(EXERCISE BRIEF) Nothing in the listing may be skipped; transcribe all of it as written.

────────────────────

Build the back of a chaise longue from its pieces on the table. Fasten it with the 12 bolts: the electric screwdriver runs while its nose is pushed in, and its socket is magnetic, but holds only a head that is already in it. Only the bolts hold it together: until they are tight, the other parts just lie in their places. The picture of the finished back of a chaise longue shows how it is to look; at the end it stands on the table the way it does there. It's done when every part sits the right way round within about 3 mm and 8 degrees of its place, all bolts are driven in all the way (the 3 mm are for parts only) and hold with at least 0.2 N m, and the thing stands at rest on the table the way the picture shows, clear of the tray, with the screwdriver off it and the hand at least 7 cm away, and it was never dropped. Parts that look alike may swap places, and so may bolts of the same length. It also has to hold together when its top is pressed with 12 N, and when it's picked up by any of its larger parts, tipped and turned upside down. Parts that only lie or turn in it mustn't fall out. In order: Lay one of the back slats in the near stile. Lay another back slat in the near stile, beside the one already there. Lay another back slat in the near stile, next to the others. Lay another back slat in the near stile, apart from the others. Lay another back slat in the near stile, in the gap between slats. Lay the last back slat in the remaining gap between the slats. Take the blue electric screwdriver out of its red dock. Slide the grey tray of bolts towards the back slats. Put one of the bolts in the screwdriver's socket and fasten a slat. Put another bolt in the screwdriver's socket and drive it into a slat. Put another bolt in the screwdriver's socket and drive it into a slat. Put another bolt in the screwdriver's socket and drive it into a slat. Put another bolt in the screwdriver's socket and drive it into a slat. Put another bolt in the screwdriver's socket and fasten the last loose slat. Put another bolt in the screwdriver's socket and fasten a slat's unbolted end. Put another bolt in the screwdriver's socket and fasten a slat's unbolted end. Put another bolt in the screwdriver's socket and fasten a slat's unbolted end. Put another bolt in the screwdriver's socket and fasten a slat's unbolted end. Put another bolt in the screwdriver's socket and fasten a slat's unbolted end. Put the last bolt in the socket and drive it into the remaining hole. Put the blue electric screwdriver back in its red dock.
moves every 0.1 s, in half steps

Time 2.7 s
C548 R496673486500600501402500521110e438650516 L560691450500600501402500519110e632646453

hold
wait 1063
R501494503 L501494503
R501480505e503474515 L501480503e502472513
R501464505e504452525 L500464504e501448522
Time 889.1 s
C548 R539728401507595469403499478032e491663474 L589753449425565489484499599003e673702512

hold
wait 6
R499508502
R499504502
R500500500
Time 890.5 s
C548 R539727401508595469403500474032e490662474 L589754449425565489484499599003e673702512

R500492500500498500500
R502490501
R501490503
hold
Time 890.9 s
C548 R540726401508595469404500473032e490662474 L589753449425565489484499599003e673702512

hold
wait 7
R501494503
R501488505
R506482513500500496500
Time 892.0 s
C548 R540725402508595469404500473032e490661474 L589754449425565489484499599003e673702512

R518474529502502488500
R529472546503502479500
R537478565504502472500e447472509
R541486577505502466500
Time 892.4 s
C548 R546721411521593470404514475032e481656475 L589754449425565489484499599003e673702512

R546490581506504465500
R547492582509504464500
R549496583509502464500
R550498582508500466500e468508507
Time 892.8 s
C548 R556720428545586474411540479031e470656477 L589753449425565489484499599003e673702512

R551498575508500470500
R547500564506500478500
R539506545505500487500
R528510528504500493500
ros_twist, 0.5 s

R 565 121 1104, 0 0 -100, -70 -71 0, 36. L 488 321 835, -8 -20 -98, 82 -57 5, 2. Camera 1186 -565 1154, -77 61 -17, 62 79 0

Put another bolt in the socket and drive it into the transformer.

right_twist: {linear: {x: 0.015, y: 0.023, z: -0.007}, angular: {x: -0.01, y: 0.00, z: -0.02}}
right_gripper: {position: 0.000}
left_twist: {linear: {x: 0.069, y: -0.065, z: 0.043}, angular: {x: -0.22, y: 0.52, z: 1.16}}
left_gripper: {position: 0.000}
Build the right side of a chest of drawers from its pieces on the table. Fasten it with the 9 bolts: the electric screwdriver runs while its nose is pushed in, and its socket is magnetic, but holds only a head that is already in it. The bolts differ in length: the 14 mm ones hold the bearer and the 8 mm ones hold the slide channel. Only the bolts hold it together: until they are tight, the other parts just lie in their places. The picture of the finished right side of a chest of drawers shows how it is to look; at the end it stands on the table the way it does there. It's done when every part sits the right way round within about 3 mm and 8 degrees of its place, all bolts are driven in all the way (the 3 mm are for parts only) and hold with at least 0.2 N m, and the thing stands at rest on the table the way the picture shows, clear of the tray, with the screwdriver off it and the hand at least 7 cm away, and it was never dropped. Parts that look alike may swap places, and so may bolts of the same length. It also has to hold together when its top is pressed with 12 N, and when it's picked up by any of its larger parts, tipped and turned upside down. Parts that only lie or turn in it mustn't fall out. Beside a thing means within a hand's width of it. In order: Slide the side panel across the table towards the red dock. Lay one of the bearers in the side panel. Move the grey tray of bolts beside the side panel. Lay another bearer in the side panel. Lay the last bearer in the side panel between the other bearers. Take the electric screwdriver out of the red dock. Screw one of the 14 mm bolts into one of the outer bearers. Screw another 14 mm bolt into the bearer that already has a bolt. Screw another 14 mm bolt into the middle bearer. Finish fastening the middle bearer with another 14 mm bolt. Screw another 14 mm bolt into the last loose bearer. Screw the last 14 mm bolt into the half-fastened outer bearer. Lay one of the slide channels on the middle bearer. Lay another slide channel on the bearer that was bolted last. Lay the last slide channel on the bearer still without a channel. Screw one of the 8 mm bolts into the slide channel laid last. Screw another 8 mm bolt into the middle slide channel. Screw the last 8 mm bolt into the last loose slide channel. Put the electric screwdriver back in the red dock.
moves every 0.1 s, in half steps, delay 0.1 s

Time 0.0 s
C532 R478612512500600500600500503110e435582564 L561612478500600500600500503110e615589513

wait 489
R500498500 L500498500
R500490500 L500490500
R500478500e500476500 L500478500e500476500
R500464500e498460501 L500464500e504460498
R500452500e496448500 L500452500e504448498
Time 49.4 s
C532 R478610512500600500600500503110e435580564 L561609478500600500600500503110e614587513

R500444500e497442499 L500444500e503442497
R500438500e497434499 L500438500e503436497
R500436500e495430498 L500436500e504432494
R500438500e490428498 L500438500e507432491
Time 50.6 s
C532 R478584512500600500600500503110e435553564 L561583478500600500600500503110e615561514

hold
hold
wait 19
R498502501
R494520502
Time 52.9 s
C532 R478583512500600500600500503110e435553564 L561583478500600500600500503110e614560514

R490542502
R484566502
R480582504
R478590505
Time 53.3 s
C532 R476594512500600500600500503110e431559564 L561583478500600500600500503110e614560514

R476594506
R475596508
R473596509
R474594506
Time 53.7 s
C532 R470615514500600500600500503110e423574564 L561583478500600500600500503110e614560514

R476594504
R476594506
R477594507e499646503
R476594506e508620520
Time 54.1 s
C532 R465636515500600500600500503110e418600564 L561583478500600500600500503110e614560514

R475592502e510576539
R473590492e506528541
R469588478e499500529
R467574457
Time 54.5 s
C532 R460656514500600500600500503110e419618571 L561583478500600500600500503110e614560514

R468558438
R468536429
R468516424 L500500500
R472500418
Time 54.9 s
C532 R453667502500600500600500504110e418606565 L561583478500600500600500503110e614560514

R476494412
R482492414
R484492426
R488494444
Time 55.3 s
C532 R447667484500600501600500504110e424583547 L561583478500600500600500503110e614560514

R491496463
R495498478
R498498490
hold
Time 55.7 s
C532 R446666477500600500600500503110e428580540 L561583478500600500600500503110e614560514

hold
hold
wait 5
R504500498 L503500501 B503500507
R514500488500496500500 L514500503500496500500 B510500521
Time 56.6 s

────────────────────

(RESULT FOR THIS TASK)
Build the back of a chaise longue from its pieces on the table. Fasten it with the 12 bolts: the electric screwdriver runs while its nose is pushed in, and its socket is magnetic, but holds only a head that is already in it. Only the bolts hold it together: until they are tight, the other parts just lie in their places. The picture of the finished back of a chaise longue shows how it is to look; at the end it stands on the table the way it does there. It's done when every part sits the right way round within about 3 mm and 8 degrees of its place, all bolts are driven in all the way (the 3 mm are for parts only) and hold with at least 0.2 N m, and the thing stands at rest on the table the way the picture shows, clear of the tray, with the screwdriver off it and the hand at least 7 cm away, and it was never dropped. Parts that look alike may swap places, and so may bolts of the same length. It also has to hold together when its top is pressed with 12 N, and when it's picked up by any of its larger parts, tipped and turned upside down. Parts that only lie or turn in it mustn't fall out. In order: Lay one of the back slats in the near stile. Lay another back slat in the near stile, beside the one already there. Lay another back slat in the near stile, next to the others. Lay another back slat in the near stile, apart from the others. Lay another back slat in the near stile, in the gap between slats. Lay the last back slat in the remaining gap between the slats. Take the blue electric screwdriver out of its red dock. Slide the grey tray of bolts towards the back slats. Put one of the bolts in the screwdriver's socket and fasten a slat. Put another bolt in the screwdriver's socket and drive it into a slat. Put another bolt in the screwdriver's socket and drive it into a slat. Put another bolt in the screwdriver's socket and drive it into a slat. Put another bolt in the screwdriver's socket and drive it into a slat. Put another bolt in the screwdriver's socket and fasten the last loose slat. Put another bolt in the screwdriver's socket and fasten a slat's unbolted end. Put another bolt in the screwdriver's socket and fasten a slat's unbolted end. Put another bolt in the screwdriver's socket and fasten a slat's unbolted end. Put another bolt in the screwdriver's socket and fasten a slat's unbolted end. Put another bolt in the screwdriver's socket and fasten a slat's unbolted end. Put the last bolt in the socket and drive it into the remaining hole. Put the blue electric screwdriver back in its red dock.
moves every 0.1 s, in half steps

Time 2.7 s
C548 R496673486500600501402500521110e438650516 L560691450500600501402500519110e632646453

hold
wait 1063
R501494503 L501494503
R501480505e503474515 L501480503e502472513
R501464505e504452525 L500464504e501448522
Time 889.1 s
C548 R539728401507595469403499478032e491663474 L589753449425565489484499599003e673702512

hold
wait 6
R499508502
R499504502
R500500500
Time 890.5 s
C548 R539727401508595469403500474032e490662474 L589754449425565489484499599003e673702512

R500492500500498500500
R502490501
R501490503
hold
Time 890.9 s
C548 R540726401508595469404500473032e490662474 L589753449425565489484499599003e673702512

hold
wait 7
R501494503
R501488505
R506482513500500496500
Time 892.0 s
C548 R540725402508595469404500473032e490661474 L589754449425565489484499599003e673702512

R518474529502502488500
R529472546503502479500
R537478565504502472500e447472509
R541486577505502466500
Time 892.4 s
C548 R546721411521593470404514475032e481656475 L589754449425565489484499599003e673702512

R546490581506504465500
R547492582509504464500
R549496583509502464500
R550498582508500466500e468508507
Time 892.8 s
C548 R556720428545586474411540479031e470656477 L589753449425565489484499599003e673702512

R551498575508500470500
R547500564506500478500
R539506545505500487500
R528510528504500493500
ros_twist, 0.5 s

R 565 121 1104, 0 0 -100, -70 -71 0, 36. L 488 321 835, -8 -20 -98, 82 -57 5, 2. Camera 1186 -565 1154, -77 61 -17, 62 79 0

Put another bolt in the socket and drive it into the transformer.

right_twist: {linear: {x: 0.015, y: 0.023, z: -0.007}, angular: {x: -0.01, y: 0.00, z: -0.02}}
right_gripper: {position: 0.000}
left_twist: {linear: {x: 0.069, y: -0.065, z: 0.043}, angular: {x: -0.22, y: 0.52, z: 1.16}}
left_gripper: {position: 0.000}
Build the right side of a chest of drawers from its pieces on the table. Fasten it with the 9 bolts: the electric screwdriver runs while its nose is pushed in, and its socket is magnetic, but holds only a head that is already in it. The bolts differ in length: the 14 mm ones hold the bearer and the 8 mm ones hold the slide channel. Only the bolts hold it together: until they are tight, the other parts just lie in their places. The picture of the finished right side of a chest of drawers shows how it is to look; at the end it stands on the table the way it does there. It's done when every part sits the right way round within about 3 mm and 8 degrees of its place, all bolts are driven in all the way (the 3 mm are for parts only) and hold with at least 0.2 N m, and the thing stands at rest on the table the way the picture shows, clear of the tray, with the screwdriver off it and the hand at least 7 cm away, and it was never dropped. Parts that look alike may swap places, and so may bolts of the same length. It also has to hold together when its top is pressed with 12 N, and when it's picked up by any of its larger parts, tipped and turned upside down. Parts that only lie or turn in it mustn't fall out. Beside a thing means within a hand's width of it. In order: Slide the side panel across the table towards the red dock. Lay one of the bearers in the side panel. Move the grey tray of bolts beside the side panel. Lay another bearer in the side panel. Lay the last bearer in the side panel between the other bearers. Take the electric screwdriver out of the red dock. Screw one of the 14 mm bolts into one of the outer bearers. Screw another 14 mm bolt into the bearer that already has a bolt. Screw another 14 mm bolt into the middle bearer. Finish fastening the middle bearer with another 14 mm bolt. Screw another 14 mm bolt into the last loose bearer. Screw the last 14 mm bolt into the half-fastened outer bearer. Lay one of the slide channels on the middle bearer. Lay another slide channel on the bearer that was bolted last. Lay the last slide channel on the bearer still without a channel. Screw one of the 8 mm bolts into the slide channel laid last. Screw another 8 mm bolt into the middle slide channel. Screw the last 8 mm bolt into the last loose slide channel. Put the electric screwdriver back in the red dock.
moves every 0.1 s, in half steps, delay 0.1 s

Time 0.0 s
C532 R478612512500600500600500503110e435582564 L561612478500600500600500503110e615589513

wait 489
R500498500 L500498500
R500490500 L500490500
R500478500e500476500 L500478500e500476500
R500464500e498460501 L500464500e504460498
R500452500e496448500 L500452500e504448498
Time 49.4 s
C532 R478610512500600500600500503110e435580564 L561609478500600500600500503110e614587513

R500444500e497442499 L500444500e503442497
R500438500e497434499 L500438500e503436497
R500436500e495430498 L500436500e504432494
R500438500e490428498 L500438500e507432491
Time 50.6 s
C532 R478584512500600500600500503110e435553564 L561583478500600500600500503110e615561514

hold
hold
wait 19
R498502501
R494520502
Time 52.9 s
C532 R478583512500600500600500503110e435553564 L561583478500600500600500503110e614560514

R490542502
R484566502
R480582504
R478590505
Time 53.3 s
C532 R476594512500600500600500503110e431559564 L561583478500600500600500503110e614560514

R476594506
R475596508
R473596509
R474594506
Time 53.7 s
C532 R470615514500600500600500503110e423574564 L561583478500600500600500503110e614560514

R476594504
R476594506
R477594507e499646503
R476594506e508620520
Time 54.1 s
C532 R465636515500600500600500503110e418600564 L561583478500600500600500503110e614560514

R475592502e510576539
R473590492e506528541
R469588478e499500529
R467574457
Time 54.5 s
C532 R460656514500600500600500503110e419618571 L561583478500600500600500503110e614560514

R468558438
R468536429
R468516424 L500500500
R472500418
Time 54.9 s
C532 R453667502500600500600500504110e418606565 L561583478500600500600500503110e614560514

R476494412
R482492414
R484492426
R488494444
Time 55.3 s
C532 R447667484500600501600500504110e424583547 L561583478500600500600500503110e614560514

R491496463
R495498478
R498498490
hold
Time 55.7 s
C532 R446666477500600500600500503110e428580540 L561583478500600500600500503110e614560514

hold
hold
wait 5
R504500498 L503500501 B503500507
R514500488500496500500 L514500503500496500500 B510500521
Time 56.6 s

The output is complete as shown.